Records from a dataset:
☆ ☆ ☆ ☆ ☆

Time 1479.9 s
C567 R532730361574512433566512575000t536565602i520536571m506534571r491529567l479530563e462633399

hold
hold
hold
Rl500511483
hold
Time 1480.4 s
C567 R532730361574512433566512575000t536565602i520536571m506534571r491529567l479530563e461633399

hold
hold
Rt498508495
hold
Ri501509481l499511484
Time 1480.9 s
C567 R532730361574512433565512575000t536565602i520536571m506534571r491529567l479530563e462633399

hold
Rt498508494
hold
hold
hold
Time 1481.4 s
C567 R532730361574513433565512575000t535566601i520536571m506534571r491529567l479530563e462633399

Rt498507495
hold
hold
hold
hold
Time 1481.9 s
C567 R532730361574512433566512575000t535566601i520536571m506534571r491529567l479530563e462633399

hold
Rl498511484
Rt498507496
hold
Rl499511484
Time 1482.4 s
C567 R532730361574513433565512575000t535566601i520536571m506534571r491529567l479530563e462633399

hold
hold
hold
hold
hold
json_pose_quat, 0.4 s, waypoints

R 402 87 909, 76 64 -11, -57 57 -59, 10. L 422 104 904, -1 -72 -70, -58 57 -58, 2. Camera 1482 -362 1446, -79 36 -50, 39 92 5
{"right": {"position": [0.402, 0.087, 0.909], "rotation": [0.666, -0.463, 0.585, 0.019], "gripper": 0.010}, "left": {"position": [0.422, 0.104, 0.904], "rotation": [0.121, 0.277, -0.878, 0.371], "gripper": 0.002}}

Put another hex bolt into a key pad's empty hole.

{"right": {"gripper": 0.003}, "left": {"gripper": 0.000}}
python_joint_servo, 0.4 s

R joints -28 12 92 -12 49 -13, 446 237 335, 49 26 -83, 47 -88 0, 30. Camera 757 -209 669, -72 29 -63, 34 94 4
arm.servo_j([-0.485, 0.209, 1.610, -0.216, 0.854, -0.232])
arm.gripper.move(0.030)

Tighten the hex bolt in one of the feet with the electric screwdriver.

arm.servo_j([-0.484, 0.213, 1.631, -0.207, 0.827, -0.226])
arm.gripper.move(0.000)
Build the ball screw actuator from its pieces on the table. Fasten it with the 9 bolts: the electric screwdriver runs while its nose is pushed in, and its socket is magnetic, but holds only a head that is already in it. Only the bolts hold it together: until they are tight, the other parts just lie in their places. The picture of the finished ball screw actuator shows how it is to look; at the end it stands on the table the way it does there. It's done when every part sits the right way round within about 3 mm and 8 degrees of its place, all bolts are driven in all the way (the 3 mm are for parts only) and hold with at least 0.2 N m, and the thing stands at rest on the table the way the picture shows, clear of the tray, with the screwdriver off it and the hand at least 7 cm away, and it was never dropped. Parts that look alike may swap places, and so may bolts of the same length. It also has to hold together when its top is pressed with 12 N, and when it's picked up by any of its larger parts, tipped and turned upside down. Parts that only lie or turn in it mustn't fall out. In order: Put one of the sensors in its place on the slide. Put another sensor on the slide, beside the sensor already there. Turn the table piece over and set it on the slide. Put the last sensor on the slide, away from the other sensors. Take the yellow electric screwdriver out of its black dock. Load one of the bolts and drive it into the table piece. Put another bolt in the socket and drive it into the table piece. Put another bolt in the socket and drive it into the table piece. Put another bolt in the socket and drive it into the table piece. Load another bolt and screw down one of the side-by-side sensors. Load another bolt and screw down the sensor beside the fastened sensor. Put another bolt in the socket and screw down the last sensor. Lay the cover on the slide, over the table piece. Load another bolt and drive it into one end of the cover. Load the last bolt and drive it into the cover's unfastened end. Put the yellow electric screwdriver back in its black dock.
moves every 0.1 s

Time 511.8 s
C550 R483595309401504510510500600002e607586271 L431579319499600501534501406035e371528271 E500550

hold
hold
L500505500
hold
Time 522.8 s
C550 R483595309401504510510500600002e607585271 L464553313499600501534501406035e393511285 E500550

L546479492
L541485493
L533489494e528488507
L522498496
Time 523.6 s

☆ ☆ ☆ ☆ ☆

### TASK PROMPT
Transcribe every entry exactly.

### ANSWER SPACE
Time 1479.9 s
C567 R532730361574512433566512575000t536565602i520536571m506534571r491529567l479530563e462633399

hold
hold
hold
Rl500511483
hold
Time 1480.4 s
C567 R532730361574512433566512575000t536565602i520536571m506534571r491529567l479530563e461633399

hold
hold
Rt498508495
hold
Ri501509481l499511484
Time 1480.9 s
C567 R532730361574512433565512575000t536565602i520536571m506534571r491529567l479530563e462633399

hold
Rt498508494
hold
hold
hold
Time 1481.4 s
C567 R532730361574513433565512575000t535566601i520536571m506534571r491529567l479530563e462633399

Rt498507495
hold
hold
hold
hold
Time 1481.9 s
C567 R532730361574512433566512575000t535566601i520536571m506534571r491529567l479530563e462633399

hold
Rl498511484
Rt498507496
hold
Rl499511484
Time 1482.4 s
C567 R532730361574513433565512575000t535566601i520536571m506534571r491529567l479530563e462633399

hold
hold
hold
hold
hold
json_pose_quat, 0.4 s, waypoints

R 402 87 909, 76 64 -11, -57 57 -59, 10. L 422 104 904, -1 -72 -70, -58 57 -58, 2. Camera 1482 -362 1446, -79 36 -50, 39 92 5
{"right": {"position": [0.402, 0.087, 0.909], "rotation": [0.666, -0.463, 0.585, 0.019], "gripper": 0.010}, "left": {"position": [0.422, 0.104, 0.904], "rotation": [0.121, 0.277, -0.878, 0.371], "gripper": 0.002}}

Put another hex bolt into a key pad's empty hole.

{"right": {"gripper": 0.003}, "left": {"gripper": 0.000}}
python_joint_servo, 0.4 s

R joints -28 12 92 -12 49 -13, 446 237 335, 49 26 -83, 47 -88 0, 30. Camera 757 -209 669, -72 29 -63, 34 94 4
arm.servo_j([-0.485, 0.209, 1.610, -0.216, 0.854, -0.232])
arm.gripper.move(0.030)

Tighten the hex bolt in one of the feet with the electric screwdriver.

arm.servo_j([-0.484, 0.213, 1.631, -0.207, 0.827, -0.226])
arm.gripper.move(0.000)
Build the ball screw actuator from its pieces on the table. Fasten it with the 9 bolts: the electric screwdriver runs while its nose is pushed in, and its socket is magnetic, but holds only a head that is already in it. Only the bolts hold it together: until they are tight, the other parts just lie in their places. The picture of the finished ball screw actuator shows how it is to look; at the end it stands on the table the way it does there. It's done when every part sits the right way round within about 3 mm and 8 degrees of its place, all bolts are driven in all the way (the 3 mm are for parts only) and hold with at least 0.2 N m, and the thing stands at rest on the table the way the picture shows, clear of the tray, with the screwdriver off it and the hand at least 7 cm away, and it was never dropped. Parts that look alike may swap places, and so may bolts of the same length. It also has to hold together when its top is pressed with 12 N, and when it's picked up by any of its larger parts, tipped and turned upside down. Parts that only lie or turn in it mustn't fall out. In order: Put one of the sensors in its place on the slide. Put another sensor on the slide, beside the sensor already there. Turn the table piece over and set it on the slide. Put the last sensor on the slide, away from the other sensors. Take the yellow electric screwdriver out of its black dock. Load one of the bolts and drive it into the table piece. Put another bolt in the socket and drive it into the table piece. Put another bolt in the socket and drive it into the table piece. Put another bolt in the socket and drive it into the table piece. Load another bolt and screw down one of the side-by-side sensors. Load another bolt and screw down the sensor beside the fastened sensor. Put another bolt in the socket and screw down the last sensor. Lay the cover on the slide, over the table piece. Load another bolt and drive it into one end of the cover. Load the last bolt and drive it into the cover's unfastened end. Put the yellow electric screwdriver back in its black dock.
moves every 0.1 s

Time 511.8 s
C550 R483595309401504510510500600002e607586271 L431579319499600501534501406035e371528271 E500550

hold
hold
L500505500
hold
Time 522.8 s
C550 R483595309401504510510500600002e607585271 L464553313499600501534501406035e393511285 E500550

L546479492
L541485493
L533489494e528488507
L522498496
Time 523.6 s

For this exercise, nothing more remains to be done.